La personnalité de base tunisienne est, pour le moment, fracturée. Témoignage de cette fracture: le choc, dont la rue est le théâtre, entre des modes vestimentaires les plus hétéroclites : le niqab et le short, le qamis afghan et le costume cravate...
Par Jamila Ben Mustapha*
La principale conséquence des «révolutions arabes», soubresauts dont l'évolution est imprévisible et qui se sont révélés, dans le court terme – à part l'apparition d'une liberté d'expression toute relative et non exempte de danger, quand elle devient radicale, et telle qu'elle a été pratiquée par feu Chokri Belaïd* –, un passage du mauvais, au pire, est la coupure nette, de la société en deux, entraînant, souvent, le même type de cassure, au sein des familles.
Cet aspect, n'importe quel étranger qui visite la Tunisie peut s'en rendre compte, à première vue et à l'œil nu, par la coexistence, dans la rue, de modes vestimentaires trop contrastées et qui mettent, à mal, la notion de «compatriote», c'est-à-dire, d'habitant du même pays avec qui on partage des points communs essentiels et nombreux, aussi bien visibles, qu'invisibles: mode afghane, européenne, tunisienne traditionnelle...
La guerre des apparences, le langage des corps...
Que peut-il y avoir de commun, notamment, entre une jeune fille revêtant le niqab, et une autre, blonde, en short, ou en large décolleté, telle qu'on peut l'apercevoir, en été, sur les plages de Hammamet?
Même dans les pays occidentaux où la notion de «liberté individuelle» a tout son sens, on ne constate pas autant de disparité, de contrastes, d'assemblage hétéroclite, dans l'apparence physique de leurs habitants.
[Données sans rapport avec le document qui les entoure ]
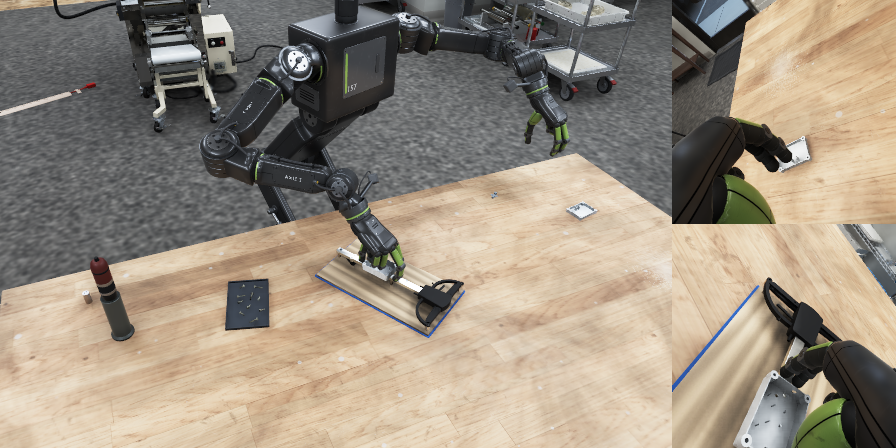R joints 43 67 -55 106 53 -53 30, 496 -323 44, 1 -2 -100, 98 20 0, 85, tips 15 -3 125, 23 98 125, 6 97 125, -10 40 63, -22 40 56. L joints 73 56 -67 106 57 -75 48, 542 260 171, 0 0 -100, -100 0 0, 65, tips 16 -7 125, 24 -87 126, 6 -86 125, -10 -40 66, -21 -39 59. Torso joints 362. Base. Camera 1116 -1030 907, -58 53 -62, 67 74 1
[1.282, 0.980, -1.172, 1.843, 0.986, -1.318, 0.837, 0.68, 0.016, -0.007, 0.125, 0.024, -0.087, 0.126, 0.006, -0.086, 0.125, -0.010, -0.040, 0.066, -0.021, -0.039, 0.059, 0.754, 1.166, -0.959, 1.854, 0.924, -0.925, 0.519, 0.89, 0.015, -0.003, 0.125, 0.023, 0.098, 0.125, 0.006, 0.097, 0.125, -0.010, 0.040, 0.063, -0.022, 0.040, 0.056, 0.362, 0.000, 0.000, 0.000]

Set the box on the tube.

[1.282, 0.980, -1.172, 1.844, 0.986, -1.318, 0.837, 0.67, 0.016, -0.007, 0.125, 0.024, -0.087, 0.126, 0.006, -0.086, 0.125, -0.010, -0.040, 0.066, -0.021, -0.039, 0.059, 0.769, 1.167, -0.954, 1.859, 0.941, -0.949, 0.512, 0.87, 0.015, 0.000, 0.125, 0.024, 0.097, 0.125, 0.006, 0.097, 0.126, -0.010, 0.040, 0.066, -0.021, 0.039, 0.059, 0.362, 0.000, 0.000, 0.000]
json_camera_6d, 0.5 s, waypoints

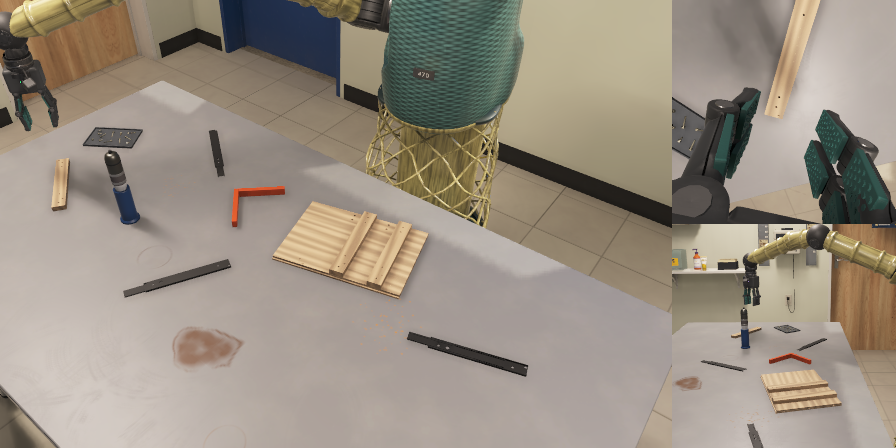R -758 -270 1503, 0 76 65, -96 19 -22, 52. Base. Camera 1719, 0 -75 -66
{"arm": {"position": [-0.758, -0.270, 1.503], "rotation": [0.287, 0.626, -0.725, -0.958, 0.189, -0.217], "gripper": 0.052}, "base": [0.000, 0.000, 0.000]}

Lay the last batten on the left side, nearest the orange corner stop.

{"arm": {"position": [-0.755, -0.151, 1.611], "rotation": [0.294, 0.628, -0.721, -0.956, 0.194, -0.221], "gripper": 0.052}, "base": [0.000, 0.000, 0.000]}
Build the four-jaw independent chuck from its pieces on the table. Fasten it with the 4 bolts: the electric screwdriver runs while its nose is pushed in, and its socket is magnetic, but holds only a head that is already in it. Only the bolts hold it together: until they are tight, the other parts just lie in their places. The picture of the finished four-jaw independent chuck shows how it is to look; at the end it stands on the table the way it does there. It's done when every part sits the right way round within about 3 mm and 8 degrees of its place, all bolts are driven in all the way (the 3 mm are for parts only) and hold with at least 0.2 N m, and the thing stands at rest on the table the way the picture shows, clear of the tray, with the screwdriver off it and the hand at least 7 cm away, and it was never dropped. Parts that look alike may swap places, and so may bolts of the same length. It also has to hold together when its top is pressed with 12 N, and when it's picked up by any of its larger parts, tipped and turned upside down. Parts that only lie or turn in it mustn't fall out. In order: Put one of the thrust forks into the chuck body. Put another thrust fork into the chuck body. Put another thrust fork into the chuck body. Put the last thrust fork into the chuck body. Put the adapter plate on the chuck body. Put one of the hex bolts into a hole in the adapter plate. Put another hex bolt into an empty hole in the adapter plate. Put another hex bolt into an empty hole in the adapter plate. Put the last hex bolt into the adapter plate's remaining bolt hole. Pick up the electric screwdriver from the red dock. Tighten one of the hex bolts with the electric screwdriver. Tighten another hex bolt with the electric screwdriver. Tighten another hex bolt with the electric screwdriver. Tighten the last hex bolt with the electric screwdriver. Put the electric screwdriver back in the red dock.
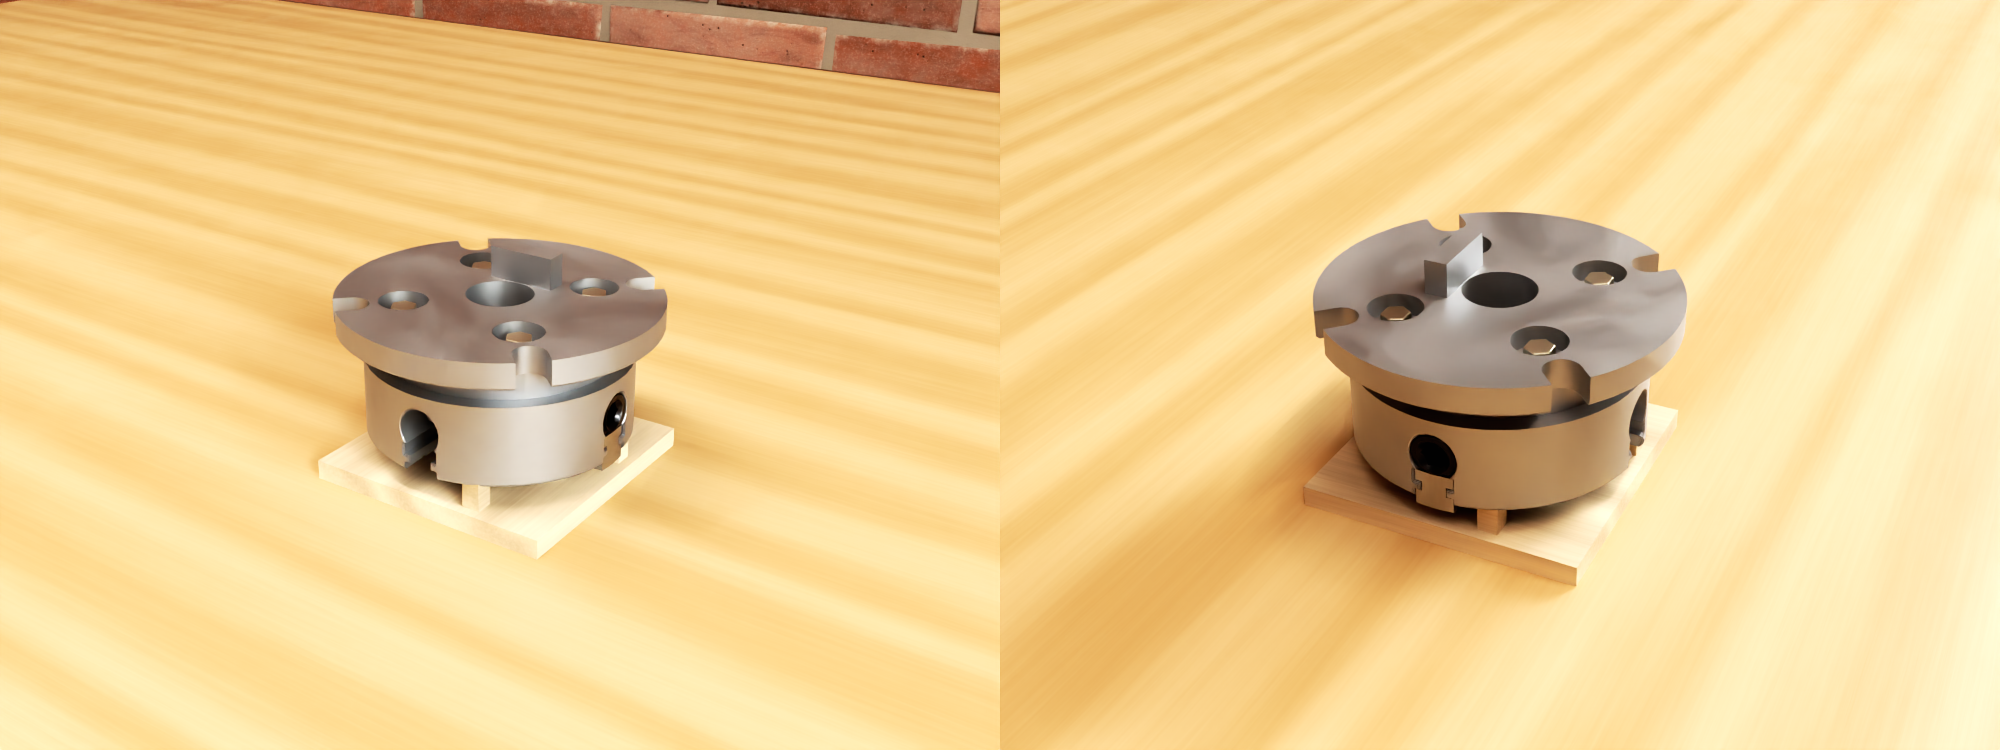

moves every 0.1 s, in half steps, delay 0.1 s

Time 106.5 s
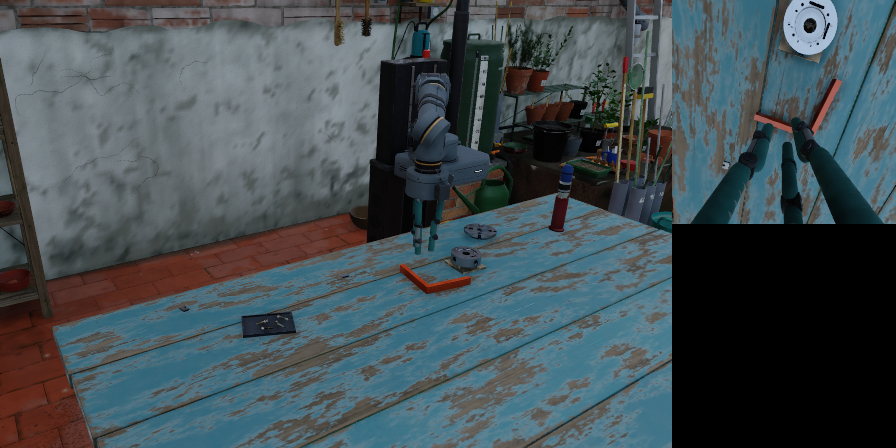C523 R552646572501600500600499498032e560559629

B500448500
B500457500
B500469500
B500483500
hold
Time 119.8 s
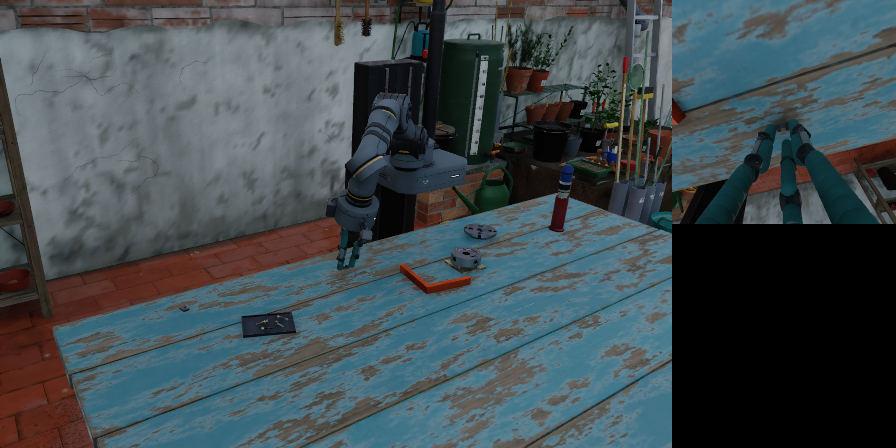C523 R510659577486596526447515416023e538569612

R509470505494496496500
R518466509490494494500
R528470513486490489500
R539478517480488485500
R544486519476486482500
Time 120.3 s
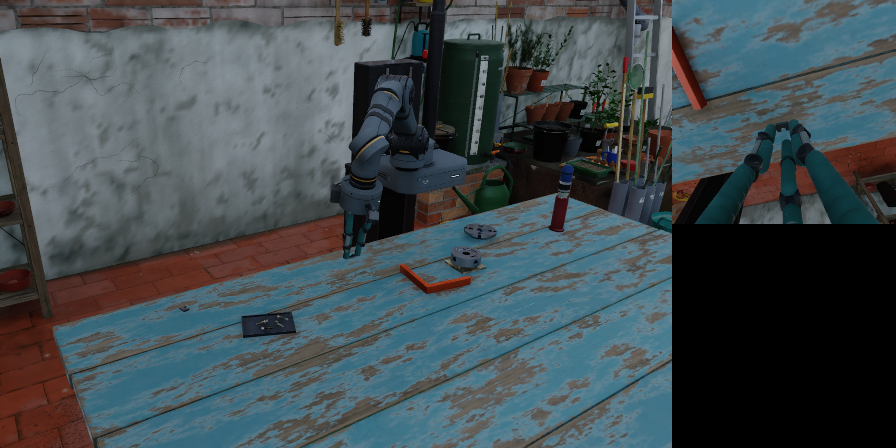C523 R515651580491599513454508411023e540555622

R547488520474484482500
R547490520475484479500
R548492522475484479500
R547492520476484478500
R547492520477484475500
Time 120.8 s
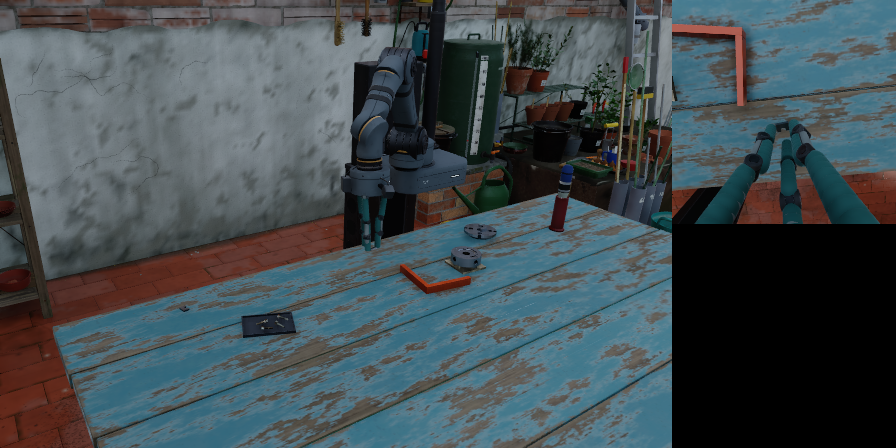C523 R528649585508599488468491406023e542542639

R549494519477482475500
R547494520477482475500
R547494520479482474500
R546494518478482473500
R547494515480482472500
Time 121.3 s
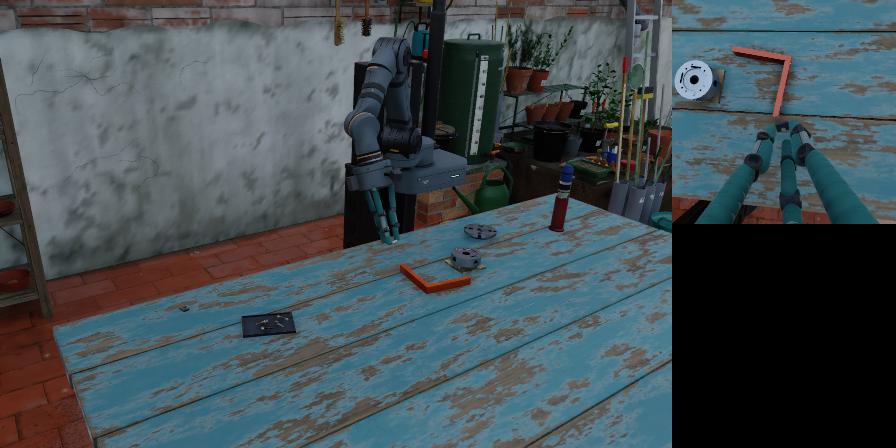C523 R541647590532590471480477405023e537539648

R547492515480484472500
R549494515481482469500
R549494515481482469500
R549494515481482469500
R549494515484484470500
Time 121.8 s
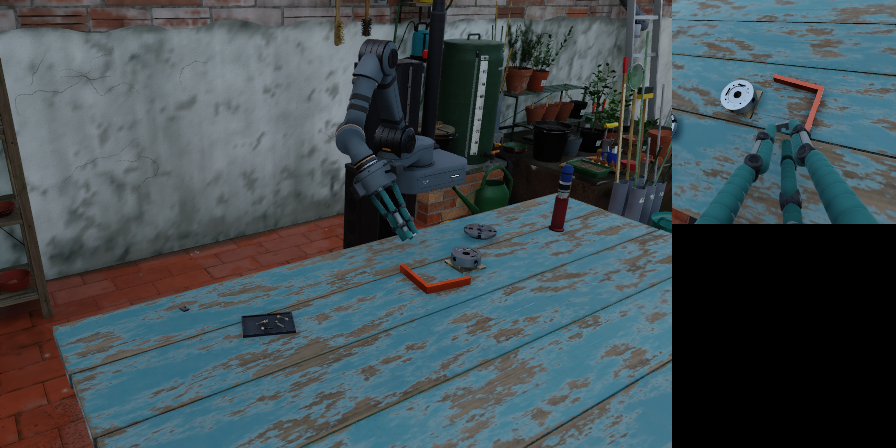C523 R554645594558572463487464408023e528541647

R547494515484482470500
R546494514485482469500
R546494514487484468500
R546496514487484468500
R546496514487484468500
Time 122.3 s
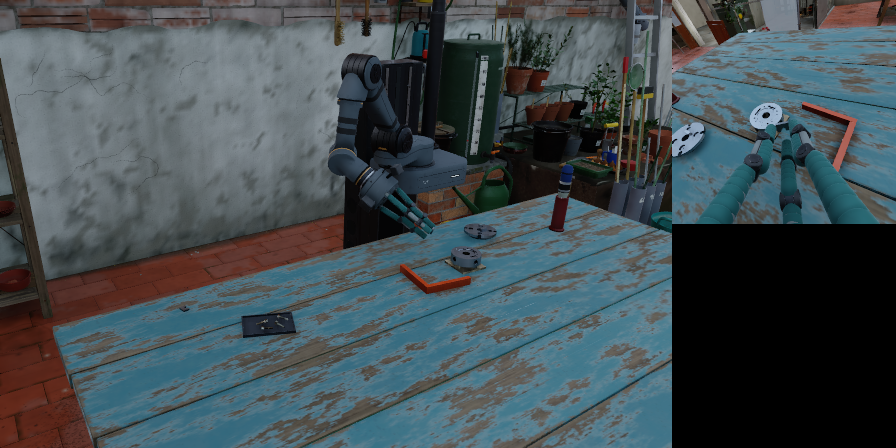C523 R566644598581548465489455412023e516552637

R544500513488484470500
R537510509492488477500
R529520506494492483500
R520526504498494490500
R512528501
La personnalité de base tunisienne est, pour le moment, fracturée.
Y a-t-il rien de pire que cette perception, par le Tunisien, d'une partie de ses compatriotes, comme des étrangers? A l'hostilité verticale que nous avions contre le pouvoir, s'est ajoutée une méfiance «horizontale», entre nous.
*Universitaire.
* Assassiné le 6 février 2013 par des extrémistes religieux.